In a thankfully small handful of therapies that have a strong evidence base for use in migraine and are FDA-indicated for such use, the risk to a developing fetus is so unacceptably great that their use is absolutely contraindicated if one is at risk of becoming pregnant or pregnant. The most important example is divalproex sodium (Depakote) a medication indicated for migraine prevention, epilepsy and treatment of bipolar disorder. Especially during the first trimester of pregnancy, exposure to Depakote may cause horrific problems with the development of the fetus’s brain and nervous system. Because women so often may not know they are pregnant during the first critical weeks of fetal development, no female at risk for pregnancy should take Depakote. Another widely used drug to be avoided if one is at risk for pregnancy is topiramate (Topamax), linked to a risk of cleft lip or palate.
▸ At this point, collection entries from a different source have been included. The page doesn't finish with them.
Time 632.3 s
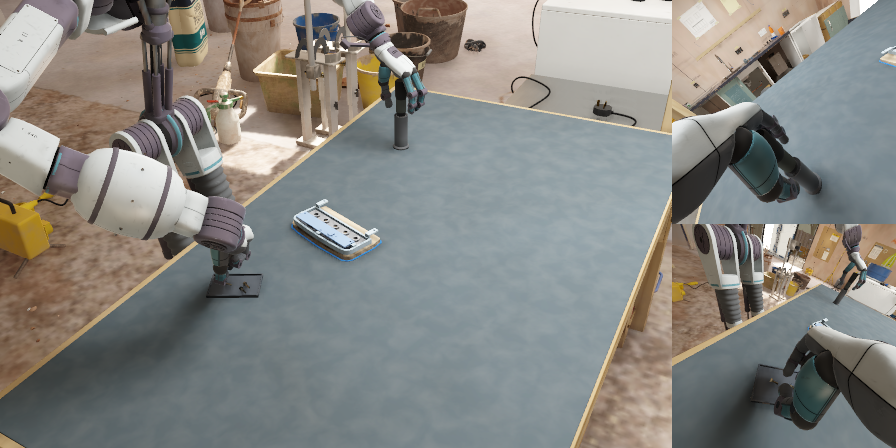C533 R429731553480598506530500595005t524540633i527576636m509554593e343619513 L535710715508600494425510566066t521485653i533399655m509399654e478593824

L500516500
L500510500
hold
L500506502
In between these two extremes are a multitude of migraine treatments for which we have no clear evidence of risk to the pregnancy or fetus but also no definitive evidence of “no risk. For some, either because of their relative newness on the clinical scene, a theoretical risk associated with the drug’s mechanism of action or both, these are medications better avoided unless the clinical circumstances to support their use are compelling. For others the risk would appear to be minimal at most, and BotoxA falls squarely within this group.
Your concern is both understandable and commendable, but your doctor’s recommendation that you resume BotoxA is reasonable and clinically appropriate.